Tout comme pour le professionnel qui oeuvrera au sein d’une SENCRL, le professionnel, associé d’une SPA, ne sera pas responsable des obligations de la SPA ni de celles d’un autre professionnel régi par le Code des professions, découlant des fautes ou négligences commises par ce dernier, son préposé ou son mandataire dans l’exercice de leurs activités professionnelles au sein de la SPA. La responsabilité d’un membre d’un ordre professionnel demeurera toutefois à l’égard des actes professionnels qu’il accomplit personnellement et à ceux des personnes qu’il supervise ou contrôle. Contrairement à l’associé d’une SENCRL, l’associé d’un SPA ne sera pas solidairement responsable des autres obligations contractées par la société pour l’exploitation de son entreprise. Ce qu’il faut comprendre, c’est que la SPA est une personne morale donc dotée d’une personnalité juridique autonome. En principe, c’est la société qui est responsable de ses actions. L’actionnaire, en cette qualité, n’est pas personnellement responsable des obligations de la SPA, à part les exceptions prévues par la loi. L’administrateur, mandataire de la SPA, sauf exceptions, n’est pas responsable envers les tiers avec lesquels la société contracte, du moment qu’il agit dans les limites de son mandat. Ainsi, du simple point de vue de la responsabilité civile, la SPA peut être plus avantageuse que la SENCRL.

Protection du public

Afin de permettre aux ordres professionnels de remplir leur mission de protection du public en regard de ce nouveau contexte de pratique professionnelle, le Code des professions prévoit, à son article 187.17 : qu’un administrateur, un dirigeant ou un représentant d’une SPA ne peut amener – soit par un encouragement, un conseil, un consentement, une autorisation ou un ordre – un membre d’un ordre qui exerce ses activités professionnelles au sein de cette société à ne pas respecter les dispositions du Code des professions, de la loi constituant l’ordre dont le professionnel est membre et des règlements adoptés conformément au Code ou à cette loi. Un administrateur ou un dirigeant qui accomplirait de tels actes ferait l’objet de poursuites par l’ordre concerné et s’exposerait à des sanctions pénales. Parallèlement, le Code des professions prévoit à son article 187.19 : qu’un membre d’un ordre ne peut invoquer des décisions ou des actes de la SPA pour justifier un manquement à une disposition du Code des professions, de la loi constituant l’ordre dont il est membre ou des règlements (notamment le Code de déontologie) adoptés conformément au Code ou à cette loi.
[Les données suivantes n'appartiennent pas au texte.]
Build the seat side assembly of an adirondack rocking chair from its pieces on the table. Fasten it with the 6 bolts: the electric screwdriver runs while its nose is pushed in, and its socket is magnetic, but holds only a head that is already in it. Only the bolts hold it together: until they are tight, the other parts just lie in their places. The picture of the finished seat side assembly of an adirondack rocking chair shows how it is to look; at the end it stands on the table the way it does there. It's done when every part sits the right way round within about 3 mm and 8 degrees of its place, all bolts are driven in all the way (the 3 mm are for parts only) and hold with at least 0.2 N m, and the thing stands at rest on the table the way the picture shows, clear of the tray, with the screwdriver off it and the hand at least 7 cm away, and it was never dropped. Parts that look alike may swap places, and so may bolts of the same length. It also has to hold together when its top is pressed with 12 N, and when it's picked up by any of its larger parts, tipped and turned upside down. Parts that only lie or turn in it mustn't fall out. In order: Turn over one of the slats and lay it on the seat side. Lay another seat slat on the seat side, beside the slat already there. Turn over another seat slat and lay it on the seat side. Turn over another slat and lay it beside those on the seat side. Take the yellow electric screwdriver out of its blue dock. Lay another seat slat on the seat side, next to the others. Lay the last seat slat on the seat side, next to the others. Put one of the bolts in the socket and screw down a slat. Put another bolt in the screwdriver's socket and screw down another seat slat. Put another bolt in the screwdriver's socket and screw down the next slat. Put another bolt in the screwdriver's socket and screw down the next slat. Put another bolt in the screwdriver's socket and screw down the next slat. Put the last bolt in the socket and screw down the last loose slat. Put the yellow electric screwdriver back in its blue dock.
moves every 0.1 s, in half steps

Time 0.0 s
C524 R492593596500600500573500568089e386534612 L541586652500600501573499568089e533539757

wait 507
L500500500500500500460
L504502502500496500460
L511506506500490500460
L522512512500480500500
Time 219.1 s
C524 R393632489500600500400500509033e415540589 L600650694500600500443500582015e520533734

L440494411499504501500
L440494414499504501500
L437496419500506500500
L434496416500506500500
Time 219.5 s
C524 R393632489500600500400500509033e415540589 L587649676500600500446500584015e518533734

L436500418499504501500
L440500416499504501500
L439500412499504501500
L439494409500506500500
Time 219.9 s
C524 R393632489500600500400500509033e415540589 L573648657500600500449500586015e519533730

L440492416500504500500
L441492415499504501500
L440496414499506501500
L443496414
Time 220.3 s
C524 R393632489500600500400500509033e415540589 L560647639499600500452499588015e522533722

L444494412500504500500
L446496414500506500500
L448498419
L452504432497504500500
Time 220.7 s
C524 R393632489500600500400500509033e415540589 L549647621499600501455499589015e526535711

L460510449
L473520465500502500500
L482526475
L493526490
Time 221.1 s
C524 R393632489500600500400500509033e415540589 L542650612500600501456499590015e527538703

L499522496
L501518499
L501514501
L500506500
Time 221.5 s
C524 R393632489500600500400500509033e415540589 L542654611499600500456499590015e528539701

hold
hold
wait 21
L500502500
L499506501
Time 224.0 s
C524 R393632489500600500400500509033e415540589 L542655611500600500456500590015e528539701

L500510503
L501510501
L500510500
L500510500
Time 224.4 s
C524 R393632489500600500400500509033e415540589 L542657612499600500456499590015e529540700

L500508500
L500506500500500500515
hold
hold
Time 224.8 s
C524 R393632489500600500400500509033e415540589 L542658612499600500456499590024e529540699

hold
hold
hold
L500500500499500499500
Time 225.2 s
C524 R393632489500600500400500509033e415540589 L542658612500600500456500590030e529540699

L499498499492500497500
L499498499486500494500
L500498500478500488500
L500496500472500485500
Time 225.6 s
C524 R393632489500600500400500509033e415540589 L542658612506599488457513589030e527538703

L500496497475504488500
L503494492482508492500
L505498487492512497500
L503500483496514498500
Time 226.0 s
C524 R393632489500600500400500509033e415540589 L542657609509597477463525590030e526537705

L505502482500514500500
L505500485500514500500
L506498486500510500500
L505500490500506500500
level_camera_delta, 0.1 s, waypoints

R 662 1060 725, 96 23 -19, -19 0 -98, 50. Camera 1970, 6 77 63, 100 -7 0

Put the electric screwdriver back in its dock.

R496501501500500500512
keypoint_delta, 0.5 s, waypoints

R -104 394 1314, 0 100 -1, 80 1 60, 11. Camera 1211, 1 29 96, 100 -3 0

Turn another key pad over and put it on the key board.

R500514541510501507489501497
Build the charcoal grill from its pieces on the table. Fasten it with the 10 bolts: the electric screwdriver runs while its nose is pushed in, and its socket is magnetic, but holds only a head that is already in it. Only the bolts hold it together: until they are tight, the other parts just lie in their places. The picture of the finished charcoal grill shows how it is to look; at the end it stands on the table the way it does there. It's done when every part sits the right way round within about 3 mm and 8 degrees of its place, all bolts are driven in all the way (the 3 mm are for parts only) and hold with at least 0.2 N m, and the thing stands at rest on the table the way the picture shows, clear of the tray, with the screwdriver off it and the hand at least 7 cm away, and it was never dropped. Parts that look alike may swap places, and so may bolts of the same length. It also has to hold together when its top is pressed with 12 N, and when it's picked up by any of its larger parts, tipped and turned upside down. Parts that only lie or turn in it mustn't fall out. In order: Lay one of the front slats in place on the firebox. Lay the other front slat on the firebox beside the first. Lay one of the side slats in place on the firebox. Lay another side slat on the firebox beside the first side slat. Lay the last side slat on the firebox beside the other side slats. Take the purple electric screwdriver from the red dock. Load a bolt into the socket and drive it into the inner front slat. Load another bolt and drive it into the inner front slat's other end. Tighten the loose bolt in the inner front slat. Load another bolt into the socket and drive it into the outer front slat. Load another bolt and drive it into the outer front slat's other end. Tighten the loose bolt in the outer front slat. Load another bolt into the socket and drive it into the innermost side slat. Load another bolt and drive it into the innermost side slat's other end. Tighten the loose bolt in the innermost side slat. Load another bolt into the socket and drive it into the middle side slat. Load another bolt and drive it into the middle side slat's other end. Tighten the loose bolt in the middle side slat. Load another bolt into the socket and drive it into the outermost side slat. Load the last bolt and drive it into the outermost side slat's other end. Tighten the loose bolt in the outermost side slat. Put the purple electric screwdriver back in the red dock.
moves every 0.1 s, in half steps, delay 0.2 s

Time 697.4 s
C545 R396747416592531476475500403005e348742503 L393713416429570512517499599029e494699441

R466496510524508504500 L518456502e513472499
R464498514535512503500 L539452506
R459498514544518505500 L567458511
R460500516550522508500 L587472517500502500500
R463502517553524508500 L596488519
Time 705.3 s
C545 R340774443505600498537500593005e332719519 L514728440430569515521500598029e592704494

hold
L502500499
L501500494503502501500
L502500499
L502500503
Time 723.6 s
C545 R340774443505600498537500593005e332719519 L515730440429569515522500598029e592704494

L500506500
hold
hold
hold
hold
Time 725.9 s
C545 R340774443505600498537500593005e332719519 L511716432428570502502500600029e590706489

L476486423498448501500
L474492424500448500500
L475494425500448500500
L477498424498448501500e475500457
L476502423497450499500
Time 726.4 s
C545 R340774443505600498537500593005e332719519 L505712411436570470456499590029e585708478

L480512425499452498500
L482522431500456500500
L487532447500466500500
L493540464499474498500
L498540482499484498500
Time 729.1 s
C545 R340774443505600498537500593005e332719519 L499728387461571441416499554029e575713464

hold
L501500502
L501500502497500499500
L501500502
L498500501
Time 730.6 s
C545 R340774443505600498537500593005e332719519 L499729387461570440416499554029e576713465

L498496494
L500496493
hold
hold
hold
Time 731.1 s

Outre les sanctions disciplinaires, un professionnel, dans une telle situation, s’exposerait à des sanctions pénales.

Avantages fiscaux

Les avantages fiscaux qui sont rattachés à l’incorporation sont des incitatifs attrayants pour une grande majorité de professionnels. Sur le plan fiscal, la décision de constituer une SPA dépend de trois considérations importantes : l’économie potentielle d’impôt, le report d’impôt et le fractionnement du revenu. Selon les experts, le recours à une SPA est utile, sur le plan fiscal, lorsque le professionnel se trouve dans l’une ou l’autre des situations suivantes : il commence une nouvelle pratique qui s’avérera rentable; il ne dépense pas tous ses revenus; ou il entend partager ses revenus avec d’autres personnes comme son conjoint ou ses enfants. Sur le plan des désavantages, il est important de mentionner que la SPA est le véhicule juridique le plus exigeant en ce qui a trait aux démarches requises pour sa constitution et son fonctionnement. La SPA implique des frais de constitution et le cas échéant, d’immatriculation. Son fonctionnement coûte plus cher étant donné notamment l’obligation de produire des états financiers annuels ainsi qu’une déclaration de revenu pour la société et ses actionnaires. Pour ceux qui exercent déjà sous une autre forme juridique, il faut également prévoir des coûts relativement aux transferts des activités et des biens de la société; des documents comptables, légaux et fiscaux sont nécessaires à cette fin. Sur le plan administratif s’ajoutent notamment des frais de publication d’avis dans un journal. Des démarches doivent également être effectuées auprès des autorités gouvernementales pour des fins de taxation et de déductions à la source.

Inspiré de : Lorquet, Me Édith. « Consultation des membres sur la question de l’incorporation », Psychologie Québec, septembre 2007.